Pagano sente crescere un senso di responsabilità nei suoi confronti e cercherà di proteggerlo da chi lo vuole strumentalizzare utilizzando il ricordo della figura del padre biologico, guerrigliero del FARC e giustiziato nel 2011 senza adeguato processo.

Il ragazzo è originario della Colombia, dove ha trascorso, nel più totale degrado, i primi otto anni della sua vita per poi essere adottato dai coniugi Selman coi quali trascorrerà, a Genova, i successivi otto anni tra agi e ricchezza.
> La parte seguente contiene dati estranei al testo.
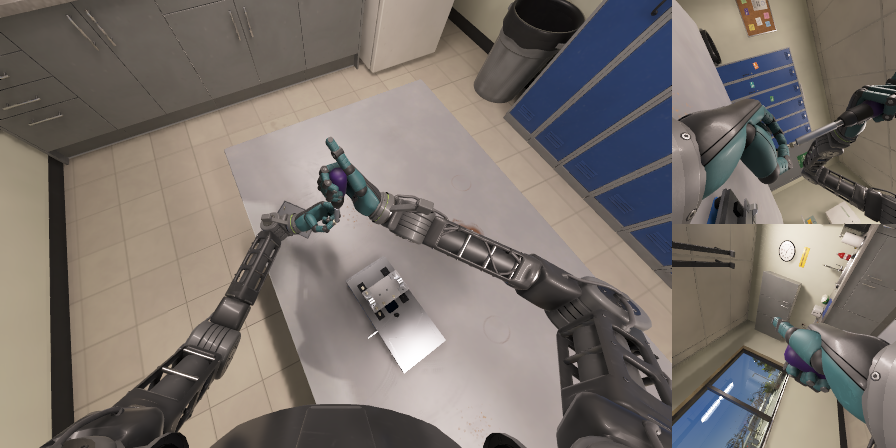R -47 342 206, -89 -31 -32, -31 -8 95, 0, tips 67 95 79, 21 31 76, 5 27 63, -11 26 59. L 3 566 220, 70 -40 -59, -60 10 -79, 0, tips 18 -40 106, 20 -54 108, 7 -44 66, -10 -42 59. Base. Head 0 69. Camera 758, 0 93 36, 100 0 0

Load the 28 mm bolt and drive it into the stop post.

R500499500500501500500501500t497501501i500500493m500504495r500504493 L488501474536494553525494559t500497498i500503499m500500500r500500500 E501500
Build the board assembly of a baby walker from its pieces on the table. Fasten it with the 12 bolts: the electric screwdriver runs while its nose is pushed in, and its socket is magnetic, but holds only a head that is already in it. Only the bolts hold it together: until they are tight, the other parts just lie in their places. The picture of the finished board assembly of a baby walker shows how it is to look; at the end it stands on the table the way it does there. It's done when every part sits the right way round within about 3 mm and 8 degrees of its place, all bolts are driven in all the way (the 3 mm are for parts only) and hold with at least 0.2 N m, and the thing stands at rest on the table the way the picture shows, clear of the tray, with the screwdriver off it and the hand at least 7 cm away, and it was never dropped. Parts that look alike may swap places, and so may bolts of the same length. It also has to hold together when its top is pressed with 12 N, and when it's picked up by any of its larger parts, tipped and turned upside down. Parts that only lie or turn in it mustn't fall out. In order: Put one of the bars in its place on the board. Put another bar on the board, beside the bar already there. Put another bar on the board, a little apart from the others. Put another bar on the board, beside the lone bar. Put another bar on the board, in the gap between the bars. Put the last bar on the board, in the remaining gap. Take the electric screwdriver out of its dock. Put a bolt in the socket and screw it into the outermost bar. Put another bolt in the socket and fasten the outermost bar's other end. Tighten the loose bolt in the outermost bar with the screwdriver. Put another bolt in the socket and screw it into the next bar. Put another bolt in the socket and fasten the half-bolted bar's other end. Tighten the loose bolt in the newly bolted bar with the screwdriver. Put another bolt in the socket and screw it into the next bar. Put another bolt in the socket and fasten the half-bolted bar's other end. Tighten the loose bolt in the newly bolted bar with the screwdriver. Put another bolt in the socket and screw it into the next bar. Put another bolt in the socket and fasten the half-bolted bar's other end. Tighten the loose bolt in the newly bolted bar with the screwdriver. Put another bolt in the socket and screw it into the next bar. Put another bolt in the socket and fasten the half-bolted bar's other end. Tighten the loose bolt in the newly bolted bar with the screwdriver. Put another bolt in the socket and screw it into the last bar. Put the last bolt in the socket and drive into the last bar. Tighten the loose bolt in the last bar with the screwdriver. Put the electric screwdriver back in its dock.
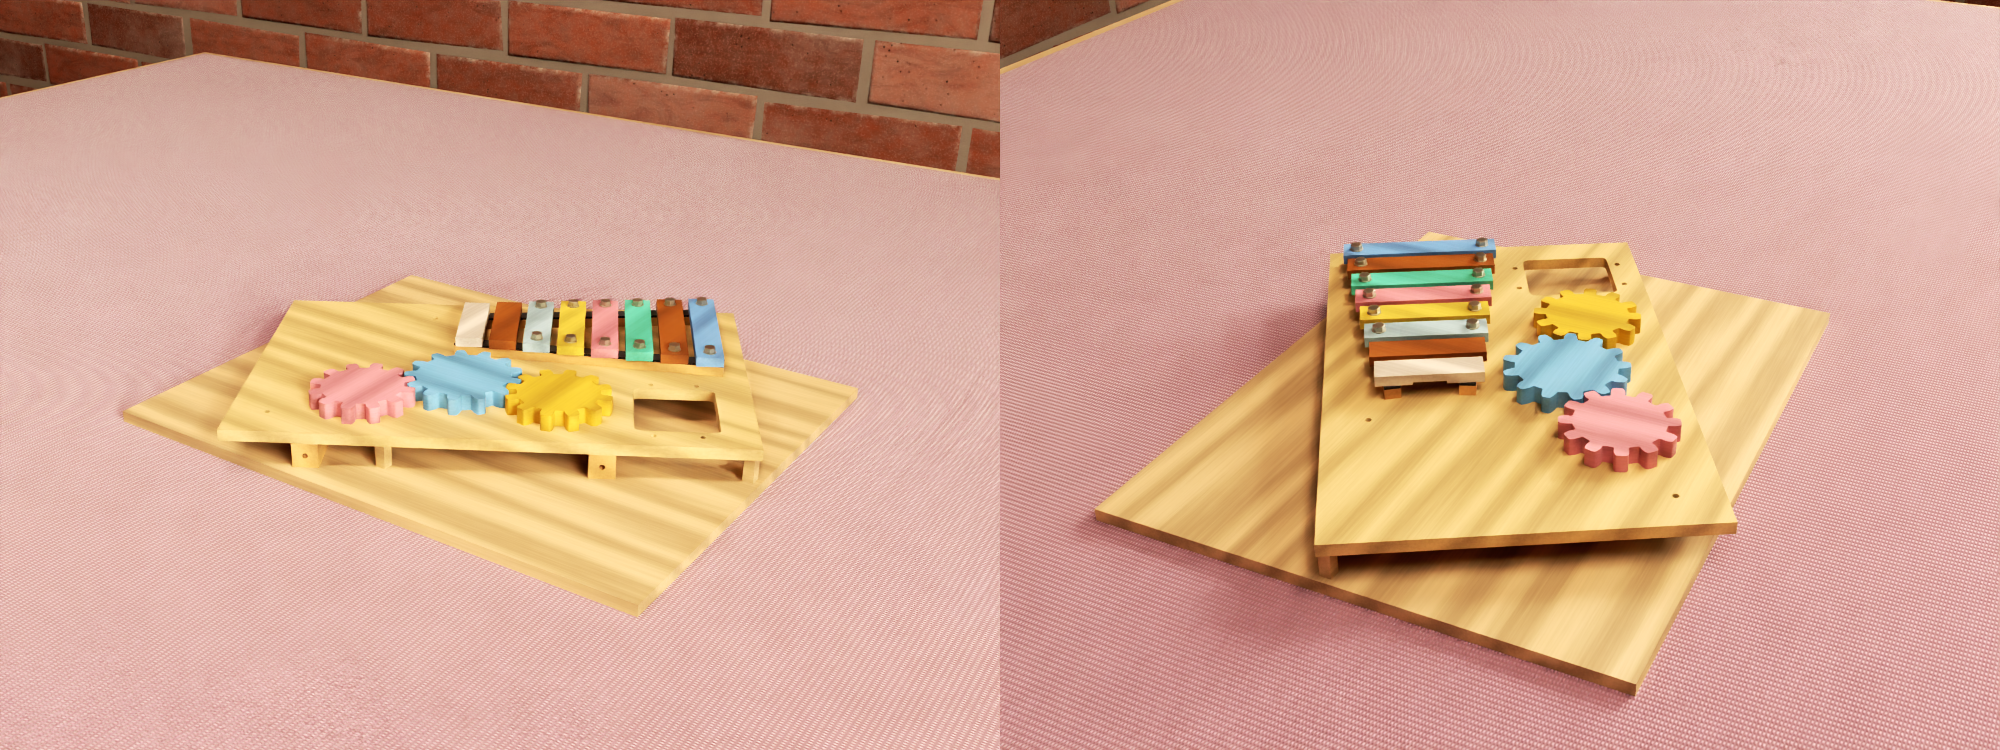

Ma nessuna ricchezza materiale riesce a dare alla famiglia la serenità e l’armonia di cui avrebbe bisogno.
Marito e moglie sono distanti tra loro, non perdono occasione per recriminare e rinfacciarsi la responsabilità dell’atteggiamento del proprio figlio che sembra insensibile ad ogni tentativo da parte dei genitori di coinvolgerlo e dimostrargli il proprio affetto.

La madre, molto assorta dal proprio lavoro, è spesso assente mentre il padre, che cerca di compensare l’assenza della moglie, non riesce ad entrare in sintonia col figlio e spesso utilizza regali e beni materiali per conquistarsi, invano, l’affetto del ragazzo.
E finché ognuno recita la propria parte la situazione non migliora, solo lasciando cadere le rispettive maschere e soprattutto solo affidandosi completamente alla verità, senza indugi, senza vergogna e senza remore si intravvede per la famiglia un futuro degno di questo sostantivo.

L’intervento di Pagano sarà determinante non solo per il ritrovamento del ragazzo ma anche nell’aiutare i genitori a riconquistare la fiducia del figlio e a riallacciare un rapporto con lui.
Parallela alle indagini, Pagano affronta la perdita del proprio amico Cesare Almansi a seguito di un incidente stradale dalle circostanze poco chiare.

La scrittura di Morchio si rivela raffinata, acuta e forbita permettendo alla storia di scorrere in modo molto fluido; l’intreccio è costruito con originalità e tutti i personaggi, protagonisti o secondari, sono delineati in modo accurato.
Impossibile non amare il protagonista che, schierandosi sempre dalla parte dei più deboli mostra il suo lato sensibile e coraggioso.
Particolare attenzione l’autore la pone nel delineare i legami esistenti tra i personaggi: i genitori tra loro e con il figlio Giovanni, Giovanni col connazionale pusher gentiluomo, Pagano con la figlia e con l’amico di sempre Commissario, in pensione, Pertusiello.
Insomma: un bel romanzo dai mille spunti, dalle mille riflessioni e nel quale non mancano anche diversi messaggi sociali propri del nostro tempo.

 

 

 

 

Bruno Morchio


Bruno Morchio laureato in Lettere, psicologo e psicoterapeuta. Ha pubblicato articoli su riviste di letteratura, psicologia e psicoanalisi ed è autore di numerosi romanzi (definiti di genere «noir mediterraneo»), che hanno due protagonisti: l’investigatore privato Bacci Pagano (il «detective dei carruggi») e Genova, l’amata città d’origine di Morchio. Tra gli scritti apparsi in edizione Garzanti ricordiamo: Con la morte non si tratta (2006), Le cose che non ti ho detto (2007), Rossoamaro (2008), Colpi di coda (2010), Il profumo delle bugie (2012, finalista del Premio Bancarella 2013), Lo spaventapasseri (2013, con il quale vince il Premio Lomellina in Giallo del 2014), Un conto aperto con la morte (2014). Del 2014 è anche I semi del male (Rizzoli), raccolta di cinque racconti a cura dello stesso Morchio, di Carlo Bonini, Sandrone Dazieri, Giancarlo De Cataldo, Marcello Fois ed Enrico Pandiani. Nel 2015 è uscito, sempre per Rizzoli, Il testamento del Greco, e nel 2017 il noir Un piede in due scarpe.